Infinitely many $n$ such that $n, n+1, n+2$ are each the sum of two perfect squares.

n = 0 is a trivial solution as 0 = $0^2 + 0^2, 1 = 1^2 + 0^2, 2 = 1^2 + 1^2$. Consider the pell equation $x^2 - 2y^2 = 1$, which has infinitely many solutions. Take $n = x^2 -1$. This implies $ n = y^2 + y^2$, $n+1 = x^2 + 0^2$ and $n+2 = x^2 + 1^2$.

One such infinite family is $$(2a^2 + 1)^2 - 1, (2a^2 + 1)^2 + 0^2, (2a^2 + 1)^2 + 1^2$$ for all integer $a$. This works because $$(2a^2 + 1)^2 - 1 = 4a^4 + 4a^2 = (2a^2)^2 + (2a)^2.$$

If we can find $y$ such that $y^2-1$ is a sum of two squares, say $y^2- 1 = a^2+b^2$, then take $n = y^2-1$ and we'll have $n = y^2-1 = a^2+b^2$, $n+1 = y^2-1 +1 = y^2 +0$, $n+2 = y^2 + 1$. So, we want to show the existence of infinitely many $y$ such that $y^2-1$ is a sum of two squares.

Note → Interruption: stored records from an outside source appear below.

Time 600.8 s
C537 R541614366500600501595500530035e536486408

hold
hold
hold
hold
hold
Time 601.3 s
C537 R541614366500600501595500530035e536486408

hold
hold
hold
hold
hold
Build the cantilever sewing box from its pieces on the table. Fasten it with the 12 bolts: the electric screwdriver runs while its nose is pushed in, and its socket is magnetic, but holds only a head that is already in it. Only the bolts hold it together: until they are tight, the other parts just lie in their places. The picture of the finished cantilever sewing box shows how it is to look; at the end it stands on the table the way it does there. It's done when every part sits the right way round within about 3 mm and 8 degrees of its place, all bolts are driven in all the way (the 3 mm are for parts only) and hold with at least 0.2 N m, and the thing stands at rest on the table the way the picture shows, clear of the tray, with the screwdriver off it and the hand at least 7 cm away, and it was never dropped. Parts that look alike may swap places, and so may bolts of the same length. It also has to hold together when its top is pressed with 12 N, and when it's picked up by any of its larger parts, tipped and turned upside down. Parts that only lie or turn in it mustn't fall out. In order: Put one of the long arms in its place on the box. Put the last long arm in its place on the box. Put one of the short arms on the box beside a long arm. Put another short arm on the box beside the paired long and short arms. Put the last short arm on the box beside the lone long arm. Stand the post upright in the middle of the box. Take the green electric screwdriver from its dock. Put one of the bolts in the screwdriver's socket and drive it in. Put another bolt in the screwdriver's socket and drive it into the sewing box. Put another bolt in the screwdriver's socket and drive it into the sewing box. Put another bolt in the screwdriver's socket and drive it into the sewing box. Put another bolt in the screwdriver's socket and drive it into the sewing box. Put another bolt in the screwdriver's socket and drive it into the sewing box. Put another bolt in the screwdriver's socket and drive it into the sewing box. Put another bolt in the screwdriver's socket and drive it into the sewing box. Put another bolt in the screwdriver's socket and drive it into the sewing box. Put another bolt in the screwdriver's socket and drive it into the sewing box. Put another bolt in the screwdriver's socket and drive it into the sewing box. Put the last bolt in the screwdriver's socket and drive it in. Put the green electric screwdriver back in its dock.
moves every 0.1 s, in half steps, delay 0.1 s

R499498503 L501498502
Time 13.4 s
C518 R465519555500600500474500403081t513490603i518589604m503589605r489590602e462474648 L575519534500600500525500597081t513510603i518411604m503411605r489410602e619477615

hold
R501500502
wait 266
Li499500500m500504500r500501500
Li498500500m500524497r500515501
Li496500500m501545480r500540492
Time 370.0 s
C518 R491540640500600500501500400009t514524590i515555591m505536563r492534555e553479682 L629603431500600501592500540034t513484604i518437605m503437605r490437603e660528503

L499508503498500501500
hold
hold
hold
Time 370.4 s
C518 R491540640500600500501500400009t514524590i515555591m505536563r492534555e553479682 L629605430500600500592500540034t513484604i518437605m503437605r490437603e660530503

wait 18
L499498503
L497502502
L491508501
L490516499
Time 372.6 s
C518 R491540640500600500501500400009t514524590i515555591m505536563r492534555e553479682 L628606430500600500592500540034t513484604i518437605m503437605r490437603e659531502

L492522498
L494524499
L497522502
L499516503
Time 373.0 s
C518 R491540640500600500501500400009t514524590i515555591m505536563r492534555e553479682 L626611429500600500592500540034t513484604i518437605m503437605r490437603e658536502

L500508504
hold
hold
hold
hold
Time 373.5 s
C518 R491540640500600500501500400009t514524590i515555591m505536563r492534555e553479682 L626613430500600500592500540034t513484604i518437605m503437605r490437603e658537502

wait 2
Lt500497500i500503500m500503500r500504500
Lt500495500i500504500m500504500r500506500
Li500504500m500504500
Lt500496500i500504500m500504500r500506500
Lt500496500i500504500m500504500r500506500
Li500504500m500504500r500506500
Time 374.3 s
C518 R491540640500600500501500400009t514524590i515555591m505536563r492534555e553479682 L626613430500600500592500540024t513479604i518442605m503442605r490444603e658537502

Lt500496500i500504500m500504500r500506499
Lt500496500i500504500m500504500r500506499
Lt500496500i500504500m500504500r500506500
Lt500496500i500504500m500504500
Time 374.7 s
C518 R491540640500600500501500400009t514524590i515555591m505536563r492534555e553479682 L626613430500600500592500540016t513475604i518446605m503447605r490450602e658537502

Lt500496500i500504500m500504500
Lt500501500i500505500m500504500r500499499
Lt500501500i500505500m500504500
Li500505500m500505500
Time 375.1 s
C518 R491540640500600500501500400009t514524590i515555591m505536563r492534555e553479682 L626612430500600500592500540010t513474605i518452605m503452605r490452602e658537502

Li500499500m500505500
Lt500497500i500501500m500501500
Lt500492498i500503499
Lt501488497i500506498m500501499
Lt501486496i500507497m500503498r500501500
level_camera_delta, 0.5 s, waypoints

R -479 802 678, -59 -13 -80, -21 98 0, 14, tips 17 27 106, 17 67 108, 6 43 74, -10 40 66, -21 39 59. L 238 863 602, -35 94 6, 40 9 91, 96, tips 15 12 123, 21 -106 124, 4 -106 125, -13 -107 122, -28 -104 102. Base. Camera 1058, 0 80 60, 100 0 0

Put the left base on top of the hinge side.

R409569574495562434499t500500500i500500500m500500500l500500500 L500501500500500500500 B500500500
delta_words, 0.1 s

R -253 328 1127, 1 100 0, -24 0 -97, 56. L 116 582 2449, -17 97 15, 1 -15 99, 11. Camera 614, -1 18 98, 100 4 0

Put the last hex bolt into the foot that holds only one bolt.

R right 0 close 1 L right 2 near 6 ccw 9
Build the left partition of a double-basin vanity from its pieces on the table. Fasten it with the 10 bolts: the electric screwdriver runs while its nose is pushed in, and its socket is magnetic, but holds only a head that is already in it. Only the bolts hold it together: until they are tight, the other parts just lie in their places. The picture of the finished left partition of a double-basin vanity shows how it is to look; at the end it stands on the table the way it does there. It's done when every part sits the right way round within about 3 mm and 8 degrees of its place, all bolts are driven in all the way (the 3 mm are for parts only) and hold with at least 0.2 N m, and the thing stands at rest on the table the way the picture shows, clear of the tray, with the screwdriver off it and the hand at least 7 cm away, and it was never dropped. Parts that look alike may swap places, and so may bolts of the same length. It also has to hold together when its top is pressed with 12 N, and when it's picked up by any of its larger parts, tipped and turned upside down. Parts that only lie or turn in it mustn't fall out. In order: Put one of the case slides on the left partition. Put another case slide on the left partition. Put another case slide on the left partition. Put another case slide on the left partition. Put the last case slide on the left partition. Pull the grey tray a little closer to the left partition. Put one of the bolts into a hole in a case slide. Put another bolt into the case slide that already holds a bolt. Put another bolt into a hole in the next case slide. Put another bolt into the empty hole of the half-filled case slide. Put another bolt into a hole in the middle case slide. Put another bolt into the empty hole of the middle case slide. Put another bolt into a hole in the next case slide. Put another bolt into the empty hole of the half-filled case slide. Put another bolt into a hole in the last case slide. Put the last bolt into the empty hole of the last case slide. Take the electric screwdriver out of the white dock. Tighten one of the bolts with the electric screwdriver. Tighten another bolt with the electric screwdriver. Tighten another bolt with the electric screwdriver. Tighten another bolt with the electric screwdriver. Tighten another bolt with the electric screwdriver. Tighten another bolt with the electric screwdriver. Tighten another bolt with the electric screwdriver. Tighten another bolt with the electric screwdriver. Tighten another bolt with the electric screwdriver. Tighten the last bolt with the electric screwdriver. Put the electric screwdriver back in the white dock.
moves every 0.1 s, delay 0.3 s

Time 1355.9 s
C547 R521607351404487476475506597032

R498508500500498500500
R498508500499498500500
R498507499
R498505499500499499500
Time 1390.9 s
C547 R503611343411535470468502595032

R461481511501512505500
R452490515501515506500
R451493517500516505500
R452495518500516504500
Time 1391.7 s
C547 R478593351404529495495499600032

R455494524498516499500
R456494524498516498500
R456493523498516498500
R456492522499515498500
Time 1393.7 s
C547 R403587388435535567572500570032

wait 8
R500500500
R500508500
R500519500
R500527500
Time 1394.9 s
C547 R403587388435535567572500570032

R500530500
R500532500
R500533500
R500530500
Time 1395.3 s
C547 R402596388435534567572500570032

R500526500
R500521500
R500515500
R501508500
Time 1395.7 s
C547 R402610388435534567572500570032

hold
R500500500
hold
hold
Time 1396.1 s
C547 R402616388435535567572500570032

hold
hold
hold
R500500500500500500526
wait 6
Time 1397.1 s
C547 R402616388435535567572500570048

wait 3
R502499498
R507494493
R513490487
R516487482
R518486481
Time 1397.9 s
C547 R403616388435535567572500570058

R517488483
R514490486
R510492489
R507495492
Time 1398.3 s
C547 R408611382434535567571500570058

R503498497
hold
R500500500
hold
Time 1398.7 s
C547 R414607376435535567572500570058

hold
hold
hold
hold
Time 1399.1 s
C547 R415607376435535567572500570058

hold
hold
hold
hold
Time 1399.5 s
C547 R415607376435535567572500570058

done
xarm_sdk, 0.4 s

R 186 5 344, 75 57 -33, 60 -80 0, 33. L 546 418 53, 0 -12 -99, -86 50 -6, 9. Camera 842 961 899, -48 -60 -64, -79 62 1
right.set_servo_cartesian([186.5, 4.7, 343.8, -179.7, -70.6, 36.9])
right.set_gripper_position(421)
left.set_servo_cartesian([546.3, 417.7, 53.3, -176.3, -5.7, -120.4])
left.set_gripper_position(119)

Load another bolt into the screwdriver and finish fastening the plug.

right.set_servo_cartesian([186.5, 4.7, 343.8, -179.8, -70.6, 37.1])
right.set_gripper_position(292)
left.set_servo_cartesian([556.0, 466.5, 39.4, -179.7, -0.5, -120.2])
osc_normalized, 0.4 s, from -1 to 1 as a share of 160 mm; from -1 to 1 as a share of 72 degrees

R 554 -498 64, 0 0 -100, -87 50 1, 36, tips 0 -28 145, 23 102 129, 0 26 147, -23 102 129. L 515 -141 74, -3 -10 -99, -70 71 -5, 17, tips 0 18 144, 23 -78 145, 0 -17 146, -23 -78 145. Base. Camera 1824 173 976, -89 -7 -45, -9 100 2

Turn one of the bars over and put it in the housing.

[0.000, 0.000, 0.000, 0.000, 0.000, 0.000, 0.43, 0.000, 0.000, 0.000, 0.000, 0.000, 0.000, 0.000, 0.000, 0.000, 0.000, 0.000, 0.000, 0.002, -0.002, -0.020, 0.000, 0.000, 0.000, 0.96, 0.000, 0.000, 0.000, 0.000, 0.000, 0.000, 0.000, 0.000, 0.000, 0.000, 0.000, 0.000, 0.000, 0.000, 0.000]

Look at $3^{2^k}$ for integers $k \geq 1$. For $k = 1$, $3^2 - 1= 8 = 2^2 + 2^2$.

Now, $3^{2^2} -1 = 3^4 -1 = (3^2-1)(3^2+1) = (2^2 +2^2)(3^2+1^2) $

Note the identity $(p^2+q^2)(c^2+d^2) = (pc+qd)^2 + (pd-qc)^2$. So we know that the product of two sums of two squares is again a sum of two squares. And hence, without explicitly calculating, we can say $3^{2^2}-1$ is a sum of two squares.

Now suppose for the sake of induction that $3^{2^k} - 1$ is a sum of two squares. Then $3^{2^{k+1}} -1 = (3^{2^k}-1)((3^{2^{k-1}})^2 +1^2)$. Thus from the induction hypothesis and our neat identity, $3^{2^{k+1}} -1$ is a sum of two squares.

So, for all integers $k \geq 1$, taking $y = 3^{2^k}$ and $n = y^2-1$gives us infinitely many integers satisfying the problem's requirement.